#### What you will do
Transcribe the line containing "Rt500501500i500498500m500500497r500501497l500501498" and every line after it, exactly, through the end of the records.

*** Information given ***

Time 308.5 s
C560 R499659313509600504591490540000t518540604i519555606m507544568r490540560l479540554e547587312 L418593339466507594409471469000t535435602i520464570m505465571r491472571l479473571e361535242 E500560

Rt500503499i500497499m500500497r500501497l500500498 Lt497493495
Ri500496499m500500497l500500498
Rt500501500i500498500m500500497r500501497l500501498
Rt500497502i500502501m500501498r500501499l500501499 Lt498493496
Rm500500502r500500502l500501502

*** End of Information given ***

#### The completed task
Rt500501500i500498500m500500497r500501497l500501498
Rt500497502i500502501m500501498r500501499l500501499 Lt498493496
Rm500500502r500500502l500501502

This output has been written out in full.